Really, But are NFTs worth the money—or the hype? as per the experts say they’re a bubble poised to pop. What do you think?
Well, What Is an NFT?
An NFT is a digital asset that represents real-world objects like art, music, in-game items and videos. They are bought and sold online, frequently with cryptocurrency, and they are generally encoded with the same underlying software as many cryptos.
NFTs are also generally one of a kind, or at least one of a very limited run, and have unique identifying codes. “Essentially, NFTs create digital scarcity,” says Arry Yu, chair of the Washington Technology Industry Association Cascadia Blockchain Council and managing director of Yellow Umbrella Ventures.
But many NFTs, at least in these early days, have been digital creations that already exist in some form elsewhere, like iconic video clips from NBA games or securitized versions of digital art that’s already floating around on Instagram.
For instance, famous digital artist Mike Winklemann, better known as “Beeple” crafted a composite of 5,000 daily drawings to create perhaps the most famous NFT of the moment, “EVERYDAYS: The First 5000 Days,” which sold at Christie’s for a record-breaking $69.3 million.
Anyone can view the individual images—or even the entire collage of images online for free.
So why are people willing to spend millions on something they could easily screenshot or download?
Because an NFT allows the buyer to own the original item. Not only that, it contains built-in authentication, which serves as proof of ownership. Collectors value those “digital bragging rights” almost more than the item itself.
Well then, How Is an NFT Different from Cryptocurrency?
NFT stands for non-fungible token. It’s generally built using the same kind of programming as cryptocurrency, like Bitcoin or Ethereum, but that’s where the similarity ends. Physical money and cryptocurrencies are “fungible,” meaning they can be traded or exchanged for one another. They’re also equal in value—one dollar is always worth another dollar; one Bitcoin is always equal to another Bitcoin. NFTs are different.
Each has a digital signature that makes it impossible for NFTs to be exchanged for or equal to one another (hence, non-fungible). One NBA Top Shot clip, for example, is not equal to EVERYDAYS simply because they’re both NFTs.
How Does an NFT Work?
NFTs exist on a blockchain, which is a distributed public ledger that records transactions. You’re probably most familiar with blockchain as the underlying process that makes cryptocurrencies possible. NFTs are typically held on the Ethereum blockchain, although other blockchains support them as well.
An NFT is created, or “minted” from digital objects that represent both tangible and intangible items, including:
- Videos and sports highlights
- Virtual avatars and video game skins
- Designer sneakers
- Even tweets count.
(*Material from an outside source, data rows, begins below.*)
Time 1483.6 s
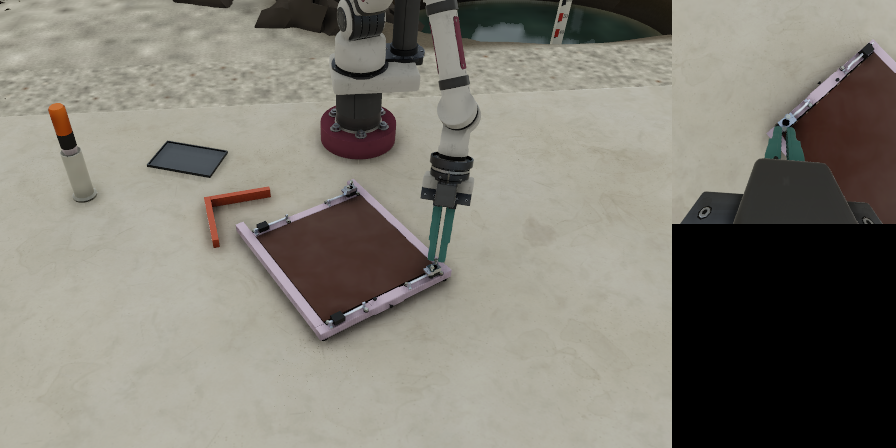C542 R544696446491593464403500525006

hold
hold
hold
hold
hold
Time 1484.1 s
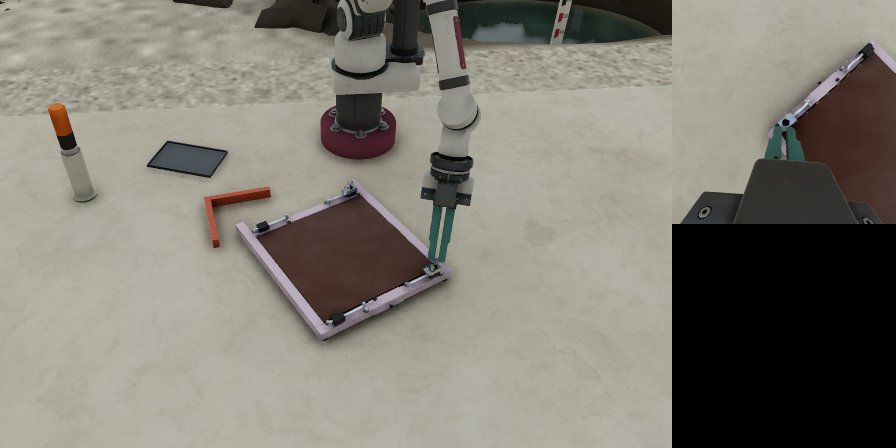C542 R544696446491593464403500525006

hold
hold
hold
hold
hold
Twitter co-founder Jack Dorsey sold his first ever tweet as an NFT for more than $2.9 million.
How to Buy NFTs ?
If you’re keen to start your own NFT collection, you’ll need to acquire some key items:
First, you’ll need to get a digital wallet that allows you to store NFTs and cryptocurrencies. You’ll likely need to purchase some cryptocurrency, like Ether, depending on what currencies your NFT provider accepts. You can buy crypto using a credit card on platforms like Coinbase, Kraken, eToro and even PayPal and Robinhood now.
In addition, the verification processes for creators and NFT listings aren’t consistent across platforms — some are more stringent than others. OpenSea and Rarible, for example, do not require owner verification for NFT listings. Buyer protections appear to be sparse at best, so when shopping for NFTs, it may be best to keep the old adage “caveat emptor” (let the buyer beware) in mind.
Should You Buy NFTs?
“NFTs are risky because their future is uncertain, and we don’t yet have a lot of history to judge their performance, Since NFTs are so new, it may be worth investing small amounts to try it out for now.”